After making use of the identical salting technique and a 1M row restrict per partition, the liquid-clustered desk exhibits a really related common partition measurement to the salted and partitioned case, as proven in Fig 13. Merchandise C and D stay near the 1M rows goal, whereas merchandise A and B settle barely above that threshold.

Nonetheless, the principle distinction seems in how these partitions are distributed and consumed by Spark. As proven in Fig. 14, product D once more reaches a excessive variety of file partitions, offering sufficient parallelism to saturate the obtainable cores throughout inference.

Not like the partitioned counterpart, liquid clustering permits Spark to adapt file format over time whereas nonetheless benefiting from the salt. This leads to a extra even distribution of labor throughout executors, with fewer excessive outliers in each enter measurement and process length.
From the abstract statistics in Fig. 15, we observe that almost all of duties are accomplished inside a decent runtime window, and the utmost process length is decrease than within the salty and partitioned state of affairs. This means decreased skew and higher load balancing throughout the cluster.

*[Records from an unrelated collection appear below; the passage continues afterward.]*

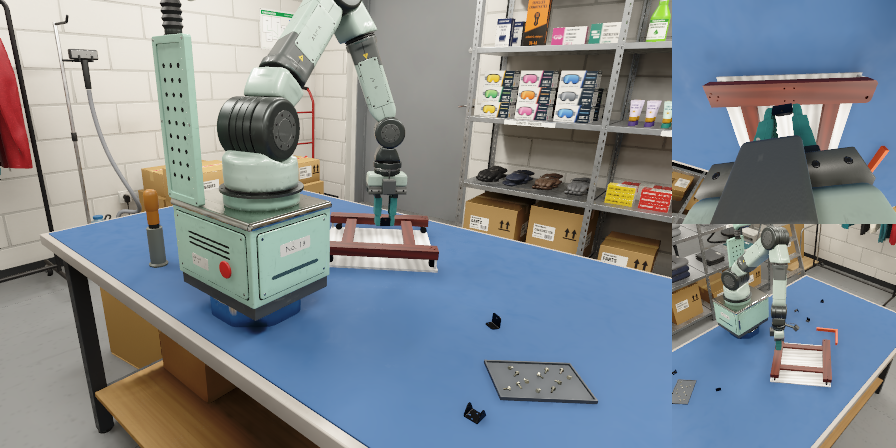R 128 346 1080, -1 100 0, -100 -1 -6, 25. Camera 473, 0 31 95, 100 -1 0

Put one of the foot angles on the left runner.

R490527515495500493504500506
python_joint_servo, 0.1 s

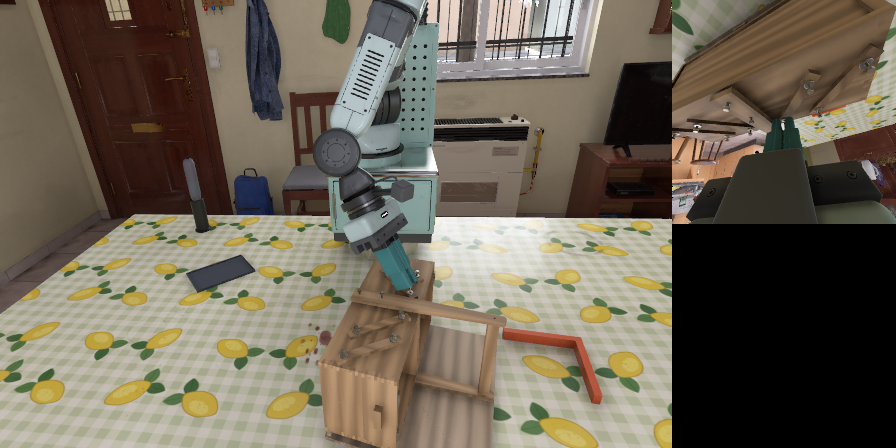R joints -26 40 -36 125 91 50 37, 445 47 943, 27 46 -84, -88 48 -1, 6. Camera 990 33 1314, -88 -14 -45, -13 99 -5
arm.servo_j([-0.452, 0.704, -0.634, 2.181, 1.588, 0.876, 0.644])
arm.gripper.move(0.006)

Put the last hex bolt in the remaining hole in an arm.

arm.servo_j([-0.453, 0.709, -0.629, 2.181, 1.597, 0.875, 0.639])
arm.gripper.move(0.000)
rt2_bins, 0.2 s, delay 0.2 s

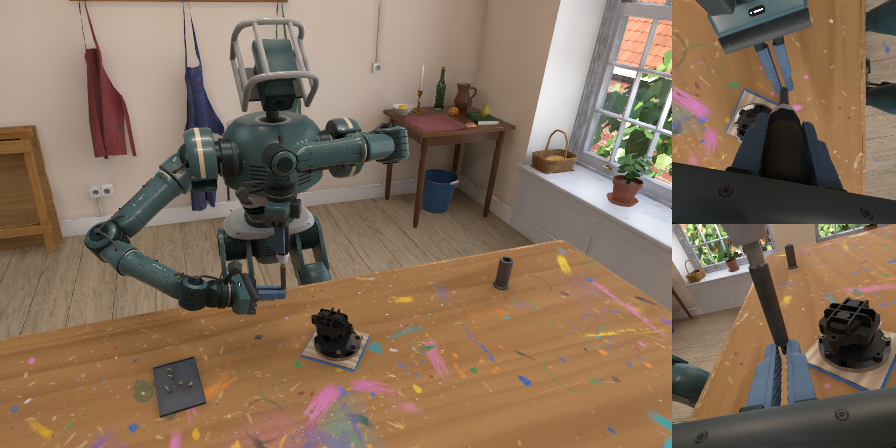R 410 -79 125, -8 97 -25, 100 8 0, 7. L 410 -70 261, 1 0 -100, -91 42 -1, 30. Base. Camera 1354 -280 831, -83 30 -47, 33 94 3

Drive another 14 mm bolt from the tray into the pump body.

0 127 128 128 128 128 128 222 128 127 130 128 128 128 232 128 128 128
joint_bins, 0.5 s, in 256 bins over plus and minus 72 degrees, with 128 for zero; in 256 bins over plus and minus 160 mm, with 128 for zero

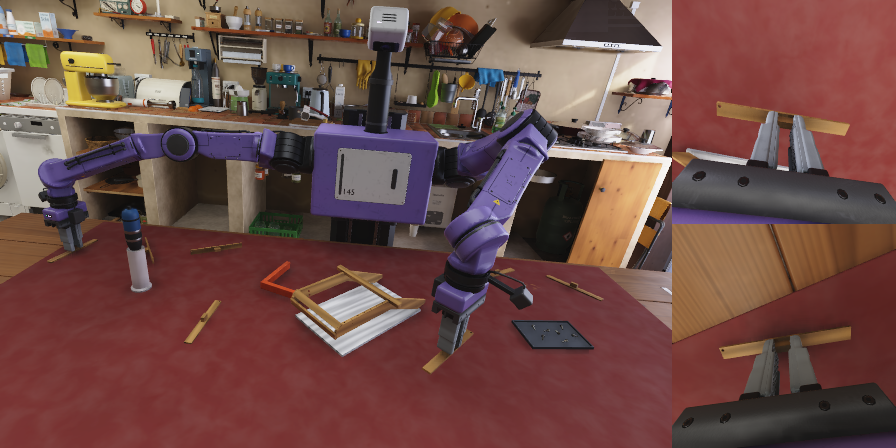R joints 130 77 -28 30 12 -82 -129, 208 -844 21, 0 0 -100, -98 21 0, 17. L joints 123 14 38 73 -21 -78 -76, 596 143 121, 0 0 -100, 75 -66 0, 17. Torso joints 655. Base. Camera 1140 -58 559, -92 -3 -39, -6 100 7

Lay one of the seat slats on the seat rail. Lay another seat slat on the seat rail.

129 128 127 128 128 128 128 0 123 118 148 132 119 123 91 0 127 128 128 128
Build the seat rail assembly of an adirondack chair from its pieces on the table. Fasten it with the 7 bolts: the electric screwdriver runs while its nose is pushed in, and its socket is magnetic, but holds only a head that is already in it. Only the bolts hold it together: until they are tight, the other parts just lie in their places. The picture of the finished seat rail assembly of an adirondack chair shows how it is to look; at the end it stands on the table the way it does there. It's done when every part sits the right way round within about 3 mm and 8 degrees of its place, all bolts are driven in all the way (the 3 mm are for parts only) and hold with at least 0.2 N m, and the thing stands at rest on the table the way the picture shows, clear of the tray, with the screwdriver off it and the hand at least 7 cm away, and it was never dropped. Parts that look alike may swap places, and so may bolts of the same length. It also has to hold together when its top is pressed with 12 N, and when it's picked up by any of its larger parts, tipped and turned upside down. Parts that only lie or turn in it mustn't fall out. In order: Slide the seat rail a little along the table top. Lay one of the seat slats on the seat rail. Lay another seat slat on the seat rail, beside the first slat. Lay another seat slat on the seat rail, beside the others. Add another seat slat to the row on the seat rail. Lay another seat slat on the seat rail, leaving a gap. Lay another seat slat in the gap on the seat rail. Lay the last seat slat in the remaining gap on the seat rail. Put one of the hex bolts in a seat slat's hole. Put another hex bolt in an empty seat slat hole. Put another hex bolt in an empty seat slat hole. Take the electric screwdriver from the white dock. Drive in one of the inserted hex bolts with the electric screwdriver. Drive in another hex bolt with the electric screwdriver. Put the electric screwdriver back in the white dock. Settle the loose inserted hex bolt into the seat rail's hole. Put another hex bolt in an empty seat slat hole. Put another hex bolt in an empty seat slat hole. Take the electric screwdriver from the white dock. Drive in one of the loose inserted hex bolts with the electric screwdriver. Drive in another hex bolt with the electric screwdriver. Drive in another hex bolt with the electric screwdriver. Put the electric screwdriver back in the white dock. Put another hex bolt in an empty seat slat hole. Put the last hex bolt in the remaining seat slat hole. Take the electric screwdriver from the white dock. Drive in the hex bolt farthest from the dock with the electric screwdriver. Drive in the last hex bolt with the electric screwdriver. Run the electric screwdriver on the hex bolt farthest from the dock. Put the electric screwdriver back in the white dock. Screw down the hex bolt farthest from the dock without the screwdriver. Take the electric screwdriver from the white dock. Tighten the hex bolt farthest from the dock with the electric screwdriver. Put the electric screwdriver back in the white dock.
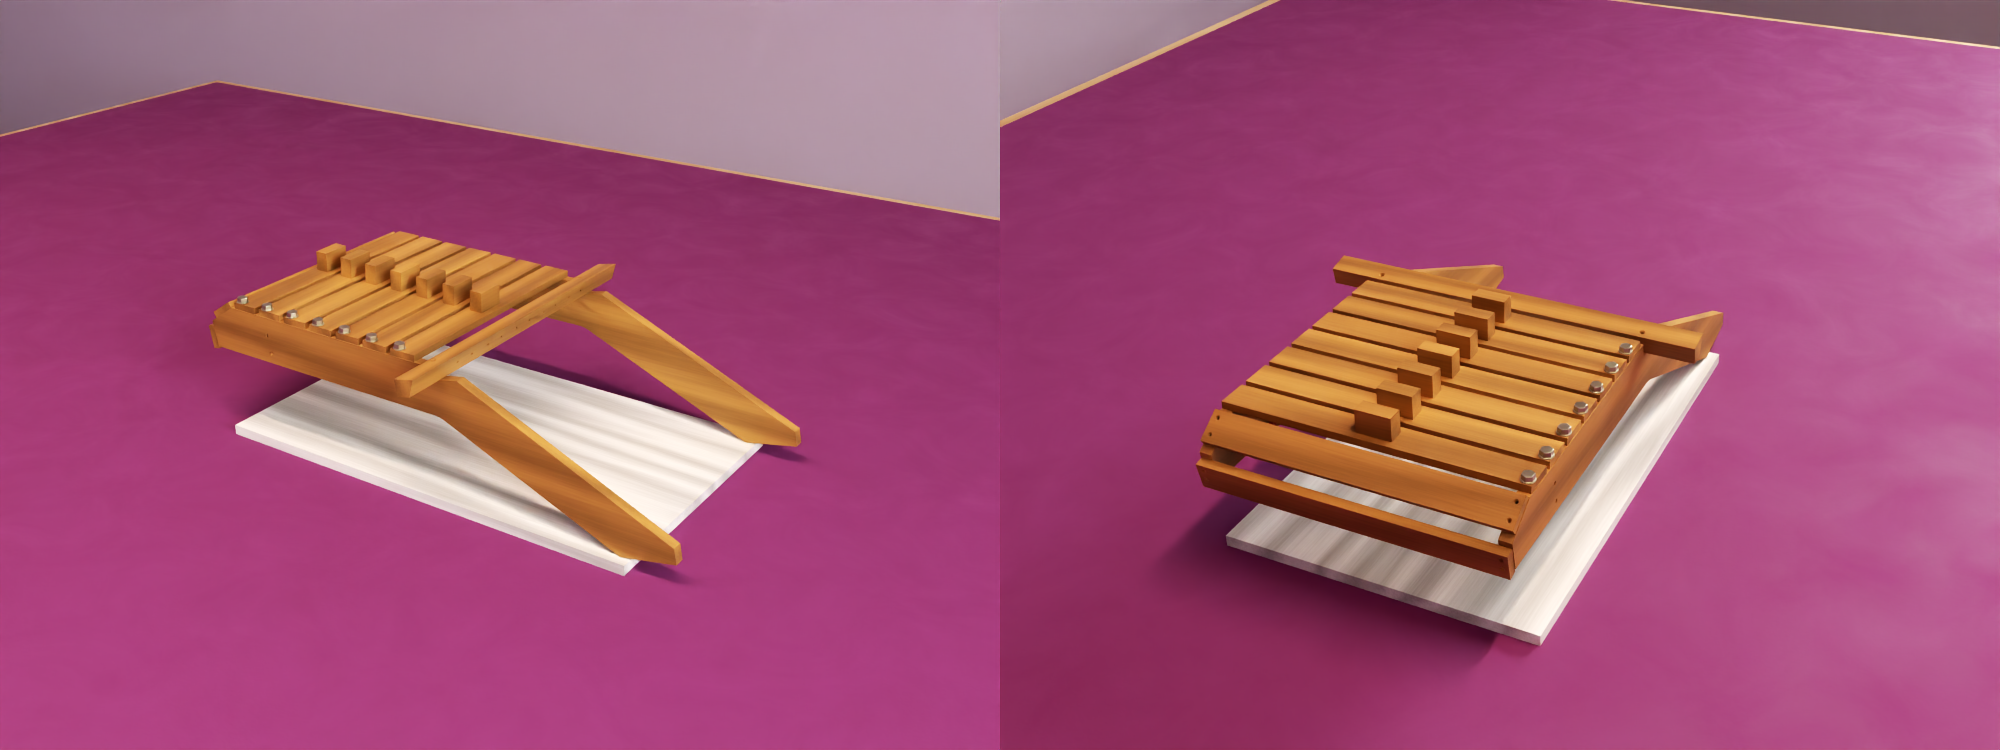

An vital facet impact is that liquid clustering preserves information locality for the filtered columns with out imposing strict partition boundaries. This enables Spark to nonetheless profit from information skipping, whereas the salt ensures that no single executor is overwhelmed with tens of thousands and thousands of rows.
Total, salty and liquid emerges as probably the most sturdy setup: it maximizes parallelism, minimizes skew, and reduces operational threat when inference workloads develop or cluster configurations change.
Key Takeaways
- Inference scalability is commonly restricted by information format, not mannequin complexity. Poorly sized file partitions can go away lots of of cores idle whereas just a few executors course of tens of thousands and thousands of rows.
- Partitioning alone just isn’t sufficient for large-scale inference. With out controlling file measurement, partitioned tables can nonetheless produce large partitions that result in long-running, skewed duties.
- Salting is an efficient software to unlock parallelism. Introducing a salt key and imposing a row restrict per partition dramatically will increase the variety of runnable duties and stabilizes runtimes.
- Liquid clustering enhances salting by decreasing skew with out inflexible boundaries. It permits Spark to adapt file format over time, making the system extra resilient as information grows.